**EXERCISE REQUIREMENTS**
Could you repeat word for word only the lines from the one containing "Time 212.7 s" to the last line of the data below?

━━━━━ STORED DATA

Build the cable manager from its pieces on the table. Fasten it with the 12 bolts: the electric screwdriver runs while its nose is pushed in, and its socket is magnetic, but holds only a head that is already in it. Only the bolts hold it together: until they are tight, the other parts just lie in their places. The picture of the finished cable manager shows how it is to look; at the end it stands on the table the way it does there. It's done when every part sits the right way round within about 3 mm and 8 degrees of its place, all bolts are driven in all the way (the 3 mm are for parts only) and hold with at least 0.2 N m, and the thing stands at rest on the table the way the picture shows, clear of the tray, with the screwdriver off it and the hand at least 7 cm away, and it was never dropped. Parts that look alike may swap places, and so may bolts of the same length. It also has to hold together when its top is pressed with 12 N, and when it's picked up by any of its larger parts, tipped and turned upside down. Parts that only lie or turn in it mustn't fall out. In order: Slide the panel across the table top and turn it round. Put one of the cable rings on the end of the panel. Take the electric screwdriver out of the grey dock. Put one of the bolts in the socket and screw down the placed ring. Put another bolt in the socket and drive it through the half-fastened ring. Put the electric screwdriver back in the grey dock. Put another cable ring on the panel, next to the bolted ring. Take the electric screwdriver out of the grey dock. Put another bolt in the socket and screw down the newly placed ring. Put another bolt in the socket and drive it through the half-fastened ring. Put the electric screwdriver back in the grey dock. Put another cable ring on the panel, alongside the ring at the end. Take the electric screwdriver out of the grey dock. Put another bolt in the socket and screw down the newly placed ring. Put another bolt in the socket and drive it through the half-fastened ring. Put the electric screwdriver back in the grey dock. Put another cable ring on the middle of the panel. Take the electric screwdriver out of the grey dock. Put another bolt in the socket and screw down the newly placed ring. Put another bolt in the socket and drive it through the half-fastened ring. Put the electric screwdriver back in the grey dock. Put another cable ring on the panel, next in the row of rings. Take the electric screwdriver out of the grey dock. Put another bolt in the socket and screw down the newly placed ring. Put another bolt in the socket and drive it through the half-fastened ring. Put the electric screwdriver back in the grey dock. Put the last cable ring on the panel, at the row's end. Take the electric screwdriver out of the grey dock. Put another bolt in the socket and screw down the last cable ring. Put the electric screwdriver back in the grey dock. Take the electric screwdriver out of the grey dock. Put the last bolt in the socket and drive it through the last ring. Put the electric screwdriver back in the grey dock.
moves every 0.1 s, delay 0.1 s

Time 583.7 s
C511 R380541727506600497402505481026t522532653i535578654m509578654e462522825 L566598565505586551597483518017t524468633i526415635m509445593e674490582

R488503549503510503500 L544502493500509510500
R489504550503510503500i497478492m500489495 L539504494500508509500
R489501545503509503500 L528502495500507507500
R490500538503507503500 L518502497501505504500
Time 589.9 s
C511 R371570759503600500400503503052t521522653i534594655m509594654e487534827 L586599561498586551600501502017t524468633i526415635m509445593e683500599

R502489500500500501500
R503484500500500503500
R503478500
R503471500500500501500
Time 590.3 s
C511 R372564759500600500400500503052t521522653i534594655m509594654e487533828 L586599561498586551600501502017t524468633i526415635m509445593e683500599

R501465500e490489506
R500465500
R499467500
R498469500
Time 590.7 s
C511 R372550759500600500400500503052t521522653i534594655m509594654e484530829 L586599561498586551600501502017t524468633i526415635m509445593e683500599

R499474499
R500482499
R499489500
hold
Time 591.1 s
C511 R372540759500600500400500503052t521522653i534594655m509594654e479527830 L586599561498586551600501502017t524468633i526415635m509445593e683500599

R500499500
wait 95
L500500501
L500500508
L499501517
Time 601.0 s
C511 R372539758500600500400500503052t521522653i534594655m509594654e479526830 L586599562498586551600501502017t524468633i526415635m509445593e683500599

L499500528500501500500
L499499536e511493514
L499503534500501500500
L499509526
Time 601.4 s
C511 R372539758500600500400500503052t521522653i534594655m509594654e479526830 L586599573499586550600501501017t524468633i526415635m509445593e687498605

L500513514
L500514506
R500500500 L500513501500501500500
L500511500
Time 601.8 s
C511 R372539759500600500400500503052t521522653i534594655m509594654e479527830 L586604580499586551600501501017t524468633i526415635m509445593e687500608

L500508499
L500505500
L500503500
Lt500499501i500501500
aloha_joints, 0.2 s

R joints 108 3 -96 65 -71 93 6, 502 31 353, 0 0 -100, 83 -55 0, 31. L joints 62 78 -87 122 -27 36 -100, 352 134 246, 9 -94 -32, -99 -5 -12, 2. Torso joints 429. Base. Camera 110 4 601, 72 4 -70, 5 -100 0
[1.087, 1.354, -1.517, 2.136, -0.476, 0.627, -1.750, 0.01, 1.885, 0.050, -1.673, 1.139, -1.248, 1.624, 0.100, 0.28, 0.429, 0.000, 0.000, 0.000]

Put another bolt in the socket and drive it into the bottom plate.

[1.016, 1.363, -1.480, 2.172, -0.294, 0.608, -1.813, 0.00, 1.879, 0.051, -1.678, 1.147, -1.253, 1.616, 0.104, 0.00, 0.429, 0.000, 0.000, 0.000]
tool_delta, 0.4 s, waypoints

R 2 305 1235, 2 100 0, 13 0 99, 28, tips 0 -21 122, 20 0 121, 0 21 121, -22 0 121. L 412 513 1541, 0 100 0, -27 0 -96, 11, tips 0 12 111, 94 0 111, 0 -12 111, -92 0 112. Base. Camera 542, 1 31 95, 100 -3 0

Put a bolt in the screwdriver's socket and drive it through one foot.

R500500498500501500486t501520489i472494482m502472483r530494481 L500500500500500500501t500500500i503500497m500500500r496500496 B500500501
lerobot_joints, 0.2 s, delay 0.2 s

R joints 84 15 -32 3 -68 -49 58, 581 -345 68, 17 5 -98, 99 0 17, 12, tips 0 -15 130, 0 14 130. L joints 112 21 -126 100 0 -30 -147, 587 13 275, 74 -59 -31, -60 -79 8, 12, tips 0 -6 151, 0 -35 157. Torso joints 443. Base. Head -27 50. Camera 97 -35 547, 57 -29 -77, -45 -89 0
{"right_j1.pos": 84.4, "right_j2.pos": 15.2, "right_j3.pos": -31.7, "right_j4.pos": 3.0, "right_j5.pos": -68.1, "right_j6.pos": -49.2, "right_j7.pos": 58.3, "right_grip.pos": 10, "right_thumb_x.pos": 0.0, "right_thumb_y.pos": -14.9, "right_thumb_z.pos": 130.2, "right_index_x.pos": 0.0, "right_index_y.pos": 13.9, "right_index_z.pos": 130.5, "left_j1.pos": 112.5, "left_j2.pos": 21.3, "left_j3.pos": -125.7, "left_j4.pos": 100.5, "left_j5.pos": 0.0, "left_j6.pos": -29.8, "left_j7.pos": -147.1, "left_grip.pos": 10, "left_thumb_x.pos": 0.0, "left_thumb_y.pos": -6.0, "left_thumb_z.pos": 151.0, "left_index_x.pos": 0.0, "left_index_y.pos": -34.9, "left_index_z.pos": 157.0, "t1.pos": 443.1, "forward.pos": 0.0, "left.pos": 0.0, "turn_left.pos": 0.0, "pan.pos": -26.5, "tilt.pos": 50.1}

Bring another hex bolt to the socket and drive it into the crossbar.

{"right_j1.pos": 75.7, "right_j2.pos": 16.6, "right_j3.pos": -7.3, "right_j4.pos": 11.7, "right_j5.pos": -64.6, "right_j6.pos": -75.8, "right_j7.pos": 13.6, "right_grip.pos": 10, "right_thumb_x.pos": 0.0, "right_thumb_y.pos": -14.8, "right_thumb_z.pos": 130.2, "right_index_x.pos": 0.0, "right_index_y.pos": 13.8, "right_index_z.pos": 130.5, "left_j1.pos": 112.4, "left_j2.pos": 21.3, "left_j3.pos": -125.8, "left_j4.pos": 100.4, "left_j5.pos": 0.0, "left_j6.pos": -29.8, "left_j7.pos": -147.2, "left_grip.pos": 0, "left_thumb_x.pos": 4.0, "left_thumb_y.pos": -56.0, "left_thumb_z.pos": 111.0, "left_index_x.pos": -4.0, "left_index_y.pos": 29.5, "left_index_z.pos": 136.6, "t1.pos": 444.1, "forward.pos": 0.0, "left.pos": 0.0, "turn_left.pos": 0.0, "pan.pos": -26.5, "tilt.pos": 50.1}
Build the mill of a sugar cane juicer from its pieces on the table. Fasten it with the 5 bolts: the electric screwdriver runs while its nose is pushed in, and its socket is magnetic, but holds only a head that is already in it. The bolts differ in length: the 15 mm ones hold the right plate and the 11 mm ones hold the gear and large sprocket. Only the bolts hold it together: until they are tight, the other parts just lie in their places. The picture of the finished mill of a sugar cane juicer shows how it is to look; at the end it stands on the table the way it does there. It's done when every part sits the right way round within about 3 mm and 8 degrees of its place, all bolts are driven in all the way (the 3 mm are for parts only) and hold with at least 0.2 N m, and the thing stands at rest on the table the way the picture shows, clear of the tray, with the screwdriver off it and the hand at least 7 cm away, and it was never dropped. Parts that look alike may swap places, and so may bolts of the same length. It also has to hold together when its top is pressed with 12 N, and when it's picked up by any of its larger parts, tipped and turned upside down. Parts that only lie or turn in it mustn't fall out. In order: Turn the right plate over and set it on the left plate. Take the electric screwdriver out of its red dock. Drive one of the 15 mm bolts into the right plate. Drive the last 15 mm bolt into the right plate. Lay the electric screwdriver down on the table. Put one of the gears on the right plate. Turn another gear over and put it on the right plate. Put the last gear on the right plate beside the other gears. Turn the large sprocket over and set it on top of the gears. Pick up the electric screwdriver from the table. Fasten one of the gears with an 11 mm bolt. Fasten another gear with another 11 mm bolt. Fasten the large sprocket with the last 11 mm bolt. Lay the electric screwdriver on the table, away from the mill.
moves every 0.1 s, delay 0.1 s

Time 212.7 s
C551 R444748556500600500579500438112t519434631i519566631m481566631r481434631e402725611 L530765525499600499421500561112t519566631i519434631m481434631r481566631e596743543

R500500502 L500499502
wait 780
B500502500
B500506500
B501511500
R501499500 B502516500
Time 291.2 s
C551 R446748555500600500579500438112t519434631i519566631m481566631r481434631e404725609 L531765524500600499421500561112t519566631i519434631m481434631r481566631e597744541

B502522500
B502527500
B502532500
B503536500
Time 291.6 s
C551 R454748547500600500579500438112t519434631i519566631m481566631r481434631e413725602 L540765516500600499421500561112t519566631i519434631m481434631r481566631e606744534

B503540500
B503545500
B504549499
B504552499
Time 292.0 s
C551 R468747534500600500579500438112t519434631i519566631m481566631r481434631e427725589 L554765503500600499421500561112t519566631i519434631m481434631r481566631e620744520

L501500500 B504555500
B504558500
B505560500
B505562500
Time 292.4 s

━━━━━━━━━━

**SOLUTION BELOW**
Time 212.7 s
C551 R444748556500600500579500438112t519434631i519566631m481566631r481434631e402725611 L530765525499600499421500561112t519566631i519434631m481434631r481566631e596743543

R500500502 L500499502
wait 780
B500502500
B500506500
B501511500
R501499500 B502516500
Time 291.2 s
C551 R446748555500600500579500438112t519434631i519566631m481566631r481434631e404725609 L531765524500600499421500561112t519566631i519434631m481434631r481566631e597744541

B502522500
B502527500
B502532500
B503536500
Time 291.6 s
C551 R454748547500600500579500438112t519434631i519566631m481566631r481434631e413725602 L540765516500600499421500561112t519566631i519434631m481434631r481566631e606744534

B503540500
B503545500
B504549499
B504552499
Time 292.0 s
C551 R468747534500600500579500438112t519434631i519566631m481566631r481434631e427725589 L554765503500600499421500561112t519566631i519434631m481434631r481566631e620744520

L501500500 B504555500
B504558500
B505560500
B505562500
Time 292.4 s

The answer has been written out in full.